Arterial catheters were prepared from Micro-Renathane tubing (0.025 mm
OD × 0.012 mm ID; Braintree Laboratories, Braintree, MA), with the end heat-stretched (approximately one-half the original diameter) and beveled. A small piece of polyethylene tubing (PE-60, 1 mm) was attached with superglue at ~10 mm from the tip of the catheter. Mice were anesthetized with a ketamine-xylazine mixture (70:6
mg/kg im) and placed on a water-circulating heating pad (37°C).
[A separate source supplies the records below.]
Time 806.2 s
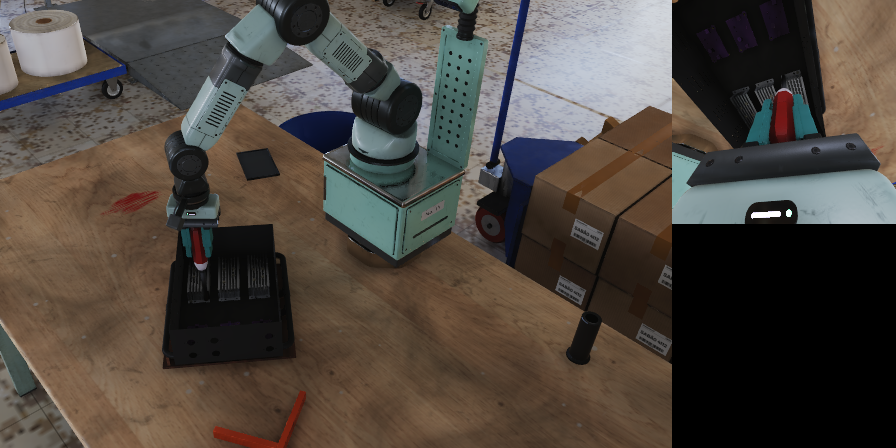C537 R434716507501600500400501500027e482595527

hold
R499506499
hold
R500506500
Utilizing aseptic techniques and with the aid of a dissecting microscope, a catheter was inserted into the right common carotid artery. Briefly, the neck region was dissected using blunt dissection to locate and isolate the right common carotid artery. The artery was
ligated with a suture (5-0 silk), placed ~3 mm below the
bifurcation of the carotid arteries (internal/external from the
common). The artery was occluded with a microclip (no. 18055-03;
Fine Science Tool, Foster City, CA ) ~8 mm distal from the ligation,
and a small cut was made in the vessel wall with microscissors (no. 15000-08, Fine Science Tool). The catheter was inserted into the artery, the clip was removed, and the catheter was advanced until it
reached the PE-60 collar, where it was secured in place with two
sutures (5-0 silk). Figure 1
illustrates the surgical procedure and the catheter design. The
catheter was tunneled subcutaneously to pass through a polysulfone
button tether (model LW62; Instech Laboratories, Plymouth Meeting, PA),
which was surgically attached to the back muscles. The catheter was
passed through a stainless steel spring attached to a swivel (model
375/25, Instech Laboratories) located on top of the cage. The tether
and swivel system allowed the animal to move freely, while protecting
the arterial catheter. Heparinized saline (80 U/ml) was continuously
infused at 10 µl/h using a syringe pump (model 220; Kd Scientific,
Boston, MA) and 3-ml disposable syringes.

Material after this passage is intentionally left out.